Pedro Nuno Santos pode jurar que continua a ser violentamente contra as ideias de Montenegro, pode dizer que não tem medo de eleições e alegar que age apenas e só em nome dos interesses do país. Mas há um problema nesse exercício: o país não mudou assim tanto em quatro meses e uns pózinhos. Não há nada de substantivo que justifique tamanha mudança de atitude. O primeiro-ministro continua a chamar-se Luís Filipe Montenegro, o Governo continua a ser composto pelos mesmos PSD e CDS, e o caminho tenebroso que a AD tem para o país, segundo Pedro Nuno versão “Março de 2024”, continua a ser o mesmo quatro meses depois. Para o mesmo efeito, aliás, o Chega continua a ter os mesmos 50 deputados que permitiriam salvar a AD e dispensar a ajuda do PS.

Os eleitores, simpatizantes e militantes socialistas escolherão que versão de Pedro Nuno Santos preferem, se o de 2012, se o de março de 2024 ou se o de julho de 2024. Mas há um dado irrefutável: a estratégia do líder socialista mudou radicalmente. Não se podem defender posições diametralmente opostas com a mesmíssima convicção sem que, pelo menos, exista um esclarecimento fundamentado, um racional orientador, uma explicação com cabeça, tronco e membros.

Também houve outra coisa que mudou. Em 2012, não faltaram vozes críticas de António José Seguro. Pedro Nuno Santos, claro, mas também Pedro Silva Pereira, João Galamba ou Duarte Cordeiro, por exemplo, manifestaram oposição frontal à decisão de Seguro.
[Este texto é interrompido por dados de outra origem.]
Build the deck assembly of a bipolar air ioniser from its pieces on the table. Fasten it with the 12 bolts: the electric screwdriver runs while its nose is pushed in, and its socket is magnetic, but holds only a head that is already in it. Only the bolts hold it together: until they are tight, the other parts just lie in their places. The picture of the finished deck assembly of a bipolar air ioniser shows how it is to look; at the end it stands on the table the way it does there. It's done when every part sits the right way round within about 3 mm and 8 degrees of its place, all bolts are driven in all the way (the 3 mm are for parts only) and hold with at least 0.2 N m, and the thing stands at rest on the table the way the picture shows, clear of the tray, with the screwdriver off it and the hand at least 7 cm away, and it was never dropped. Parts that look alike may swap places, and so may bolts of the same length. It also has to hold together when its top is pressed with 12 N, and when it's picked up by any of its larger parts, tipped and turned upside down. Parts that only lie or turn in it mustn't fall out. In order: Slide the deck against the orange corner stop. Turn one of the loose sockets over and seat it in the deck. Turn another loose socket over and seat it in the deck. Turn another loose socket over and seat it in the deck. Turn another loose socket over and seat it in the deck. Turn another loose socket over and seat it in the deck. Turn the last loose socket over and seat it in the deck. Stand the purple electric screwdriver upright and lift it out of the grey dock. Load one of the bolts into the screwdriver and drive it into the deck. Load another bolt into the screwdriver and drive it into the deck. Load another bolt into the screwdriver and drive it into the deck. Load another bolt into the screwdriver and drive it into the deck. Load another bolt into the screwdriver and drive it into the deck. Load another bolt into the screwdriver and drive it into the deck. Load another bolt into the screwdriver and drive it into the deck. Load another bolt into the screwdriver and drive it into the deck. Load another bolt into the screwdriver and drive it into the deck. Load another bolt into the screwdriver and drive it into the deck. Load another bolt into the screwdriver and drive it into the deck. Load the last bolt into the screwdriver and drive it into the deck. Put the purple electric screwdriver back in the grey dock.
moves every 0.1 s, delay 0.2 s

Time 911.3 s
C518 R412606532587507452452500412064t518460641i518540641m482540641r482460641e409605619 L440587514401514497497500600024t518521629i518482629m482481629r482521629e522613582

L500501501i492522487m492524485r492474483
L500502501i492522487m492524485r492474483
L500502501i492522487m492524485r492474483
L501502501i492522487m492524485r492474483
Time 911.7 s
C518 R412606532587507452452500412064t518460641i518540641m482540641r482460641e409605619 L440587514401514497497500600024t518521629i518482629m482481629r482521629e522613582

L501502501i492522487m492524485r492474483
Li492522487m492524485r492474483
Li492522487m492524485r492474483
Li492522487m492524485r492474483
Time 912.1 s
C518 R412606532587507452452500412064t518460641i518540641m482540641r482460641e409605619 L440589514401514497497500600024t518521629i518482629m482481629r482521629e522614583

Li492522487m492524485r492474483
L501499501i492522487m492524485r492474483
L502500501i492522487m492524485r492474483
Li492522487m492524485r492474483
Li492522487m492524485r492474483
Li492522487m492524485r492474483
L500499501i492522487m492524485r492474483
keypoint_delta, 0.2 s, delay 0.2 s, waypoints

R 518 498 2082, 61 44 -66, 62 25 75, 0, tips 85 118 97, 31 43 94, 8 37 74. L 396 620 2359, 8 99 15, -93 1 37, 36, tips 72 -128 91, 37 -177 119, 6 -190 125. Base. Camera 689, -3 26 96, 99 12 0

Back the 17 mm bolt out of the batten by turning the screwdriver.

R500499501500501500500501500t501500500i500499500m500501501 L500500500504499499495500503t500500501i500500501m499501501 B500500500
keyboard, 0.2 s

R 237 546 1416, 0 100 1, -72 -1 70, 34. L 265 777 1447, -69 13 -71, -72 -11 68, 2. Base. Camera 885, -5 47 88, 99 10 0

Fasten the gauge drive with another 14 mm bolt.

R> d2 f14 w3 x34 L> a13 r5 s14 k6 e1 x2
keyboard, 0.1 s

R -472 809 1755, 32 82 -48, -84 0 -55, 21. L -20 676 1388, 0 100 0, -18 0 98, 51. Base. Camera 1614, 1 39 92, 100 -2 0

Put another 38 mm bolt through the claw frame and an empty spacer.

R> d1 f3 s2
Desta vez, no entanto, não houve uma única alma socialista a dizer o óbvio e a exigir um esclarecimento. Se viabilizar o próximo Orçamento do Estado, depois de tudo o que disse sobre essa mera possibilidade teórica, Pedro Nuno Santos vai estar a engolir um monumental sapo.

Não havendo ninguém com peso político a dizer isto mesmo, sobra uma de três hipóteses não necessariamente excludentes. Ou falta pensamento crítico no Largo do Rato; ou falta gente com vontade de fazer oposição interna (legítima, frontal e democrática) a Pedro Nuno; ou estão todos apostados em deixá-lo queimar em lume brando porque o lugar de líder da oposição não interessa muito neste momento. António José Seguro não teve tanta sorte.